We investigated the upstream regions of nap gene operons from 23 genomes of Shewanella and confirmed that there were no apparent Crp sites in the upstream region of nap-α (Figure 2). In all cases, the upstream control regions of napDAGHB (nap-β) contain NarP, EtrA, and Crp sites, whereas napEDABC (nap-α) contain sites for NarP and EtrA. The above findings suggest that NarP-Q, CRP, and EtrA are likely to be involved in the regulation of the duo-NAP system and that the nap-α operon may not belong to the CRP regulation system, which is a well-known regulator associated with carbon metabolism (Botsford and Harman, 1992). Therefore, the transcription of the nap-β gene operon may respond to different types of carbon sources, such as the reduced carbon compounds and oxidized carbon compounds mentioned above.

FIGURE 2

Figure 2. Upstream regions of the NAP-α and NAP-β operons from many Shewanella species. The binding sites for Crp EtrA and NarP were analyzed. NAP-α contains sites for EtrA and NarP, whereas NAP-β has sites for Crp EtrA and NarP. The nucleotides that match the consensus sequences are shaded in black (Crp, EtrA, and NarP site); Y, C or T; M, A or C; K, G or T; and W, A or T. The upper case letters in the binding sites refer to the conserved nucleotides; while the lower case letters are not conserved.

Low Temperature

Almost all species of Shewanella can thrive under cold temperature (2~4°C), which is one of the hallmark features of this genus. Recently, the influence of low temperatures on the duo-NAP system was studied in S. piezotolerans WP3 (Chen et al., 2011). Under conditions of 4°C anaerobic nitrate respiration, the transcription of napDABC (nap-α) was fivefold higher relative to its transcription at 20°C. Moreover, the transcription of napDAB (nap-β) was dramatically reduced compared to that at 20°C. However, no typical cold-shock box sequence was found in the potential control regions of the nap gene operons (Chen et al., 2011). A gene encoding a DEAD box RNA helicase (HrpA) is located upstream of the nap-α operon in almost all Shewanella species (excluding S. denitrificans and S. frigidimarina) (Chen et al., 2011). RNA helicases have been observed to be overexpressed at low temperature in many psychrophilic microorganisms and help to unwind RNA secondary structures for efficient translation under cold conditions (Cartier et al., 2010; Piette et al., 2011). Therefore, the HrpA protein of Shewanella may be involved in the regulation and mRNA processing of NAP-α at low temperatures. Under low temperature, the rates of biochemical reactions usually decrease. And the NAP-α is proposed a more efficient system on electron transporting (Chen et al., 2011). As a consequence, up-regulation of NAP-α may confer advantages to Shewanella in the cold environment.

Oxygen

Most Shewanella are facultative anaerobes, and oxygen levels are proposed to be another factor regulating the expression of the duo-NAP system (Simpson et al., 2010b). Studies of Shewanella genomes show that most Shewanella species have both ubiquinones and menaquinones. Ubiquinones are considered to be “aerobic quinol” (Soballe and Poole, 1999), and menaquinones are suggested to be “anaerobic quinol” (Maier and Myers, 2001) (Simpson et al., 2010b). S. oneidensis mutants deficient in menaquinone and methylmenaquinone, but having wild-type levels of ubiquinone, lose the ability to utilize nitrate, iron(III) and fumarate as electron acceptors (Myers and Myers, 1993). These results indicate that the single NAP-β of S. oneidensis may draw electrons from menaquinone. Aerobic nitrate reduction via NAP is of physiological significance. It could be a self defense mechanism for the cell converting nitrate to nitrite that is very toxic. And it also may provide poorly coupled route for the oxidation of highly reduced carbon sources in order to poise the redox balance (Sears et al., 2000). Studies on the sources of electrons and the transporter of electrons in NAP-α and NAP-β may further elucidate the influence of oxygen on the activation of the duo-NAP system.

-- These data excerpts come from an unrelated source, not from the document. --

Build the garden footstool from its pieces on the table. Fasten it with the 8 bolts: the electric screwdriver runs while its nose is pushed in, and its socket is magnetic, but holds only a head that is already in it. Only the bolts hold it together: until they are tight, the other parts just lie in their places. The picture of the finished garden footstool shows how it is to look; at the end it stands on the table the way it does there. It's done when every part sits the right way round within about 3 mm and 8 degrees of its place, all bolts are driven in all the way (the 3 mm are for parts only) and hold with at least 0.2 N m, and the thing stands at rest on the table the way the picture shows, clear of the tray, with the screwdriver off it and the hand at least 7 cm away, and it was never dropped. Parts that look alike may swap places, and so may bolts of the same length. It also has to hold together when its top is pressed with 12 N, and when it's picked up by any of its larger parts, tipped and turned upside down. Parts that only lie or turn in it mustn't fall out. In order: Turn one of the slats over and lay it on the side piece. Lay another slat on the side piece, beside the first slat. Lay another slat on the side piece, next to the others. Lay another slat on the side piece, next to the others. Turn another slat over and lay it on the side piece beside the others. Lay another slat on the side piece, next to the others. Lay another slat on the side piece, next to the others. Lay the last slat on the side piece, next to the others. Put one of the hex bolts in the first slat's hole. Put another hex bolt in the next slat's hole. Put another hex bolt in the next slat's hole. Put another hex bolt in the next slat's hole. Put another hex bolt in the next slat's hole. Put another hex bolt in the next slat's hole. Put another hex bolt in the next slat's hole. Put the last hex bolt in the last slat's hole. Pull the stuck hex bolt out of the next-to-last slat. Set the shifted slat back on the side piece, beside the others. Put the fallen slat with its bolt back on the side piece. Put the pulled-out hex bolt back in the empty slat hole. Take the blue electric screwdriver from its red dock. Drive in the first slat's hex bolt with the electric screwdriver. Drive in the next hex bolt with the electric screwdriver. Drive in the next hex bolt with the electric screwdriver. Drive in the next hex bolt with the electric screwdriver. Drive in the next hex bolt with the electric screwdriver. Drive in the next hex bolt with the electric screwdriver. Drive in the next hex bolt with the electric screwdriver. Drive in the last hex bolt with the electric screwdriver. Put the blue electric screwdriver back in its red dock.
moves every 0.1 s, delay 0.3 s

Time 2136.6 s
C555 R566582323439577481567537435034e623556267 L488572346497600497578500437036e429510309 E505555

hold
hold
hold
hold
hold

In summary, the duo-NAP system in Shewanella has distinct physiological functions, would confer the cells advantages in scavenging nitrate when it's limited. Various environmental factors including carbon sources, temperature, and oxygen might influence the regulation of duo-NAP system. It's generally understood that these regulations are required to maintain/control the redox balance within the cells, such as using nitrate as an ancillary oxidant to dissipate any excess reductant. The detail molecular mechanisms are still waiting to be elucidated.

The Origin of the duo-NAP System

As discussed above, intensive studies have focused on the regulating and operating mechanisms of the duo-NAP system. However, little is known about the origin of this system; for example, how did the duo-NAP system of the Shewanella genus arise during evolution? Based on current understanding, the duo-NAP system is more likely to have resulted from HGT as opposed to gene duplication. Indeed, on the phylogenetic tree constructed with NapA protein sequences, NapA-β of Shewanella forms a relatively independent branch, while NapA-α are more closely related to the NapA of Vibrio species and Photobacterium profundum, indicating that the duo-NAP system is the result of HGT rather than gene duplication (Chen et al., 2011).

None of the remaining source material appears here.